Tuberculosis, a disease caused by acid-fast bacilli, has a high prevalence worldwide. It is estimated that Mycobacterium tuberculosis bacillus infects a quarter of the world's population, and about 10% of these individuals are expected to develop the disease in the course of their lives. Recently, we observed that C57BL/6 mice infected with the clinical MP287/03 isolate of Mycobacterium bovis (Mbv), which induces a very aggressive form of the disease, presented a huge lung infiltration of cells with characteristics similar to those of myeloid derived suppressor cells (MDSCs). MDSCs are immature myeloid cells that have immunosuppressive activity. However, little is known about the role of immature myeloid cells in TB development.

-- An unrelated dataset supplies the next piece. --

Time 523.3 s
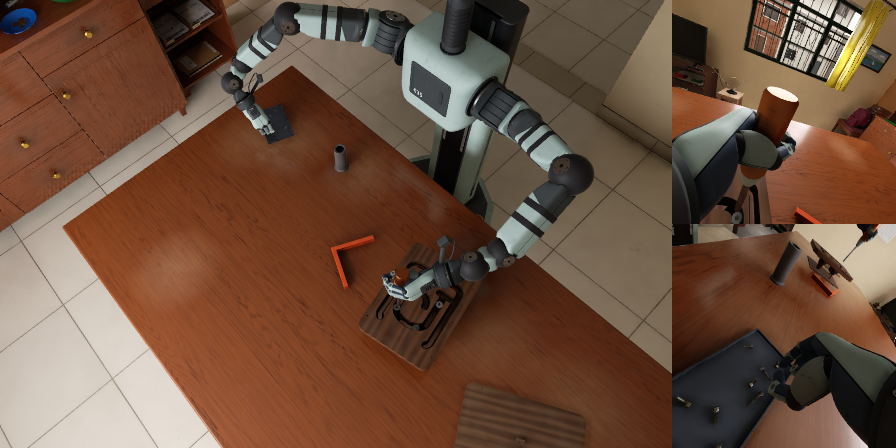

Moreover, one of the main difficulties to understand the pathogenesis of severe TB is the fact that necrotic granulomas are unusual in most murine models of TB. Thus, the aim of this study is to compare, phenotypically and functionally, the immature myeloid cell population in heavily infected C57BL/6 mice with that in kramnik mice and marmoset primates, which develop diseases that better recapitulate the human TB. These animals will be analyzed according to TB progression and the presence of MDSC-like cells in the lungs, which will be characterized functionally. This is relevant issue because the understanding of the mechanisms involved in the pathogenesis of severe TB opens the perspectives for the development of new therapeutic approaches aiming to attenuate the disease progression. These analyses require manipulation of mycobacteria and infected samples in biosafety level 3 (BSL-3) laboratory equipped with confocal microscopy, cell sorter device and image streaming that are not available in Brazil. This opportunity will give us the necessary knowledge to determine the role of MDSCs in severe TB, which is the goal of my PhD project in Brazil.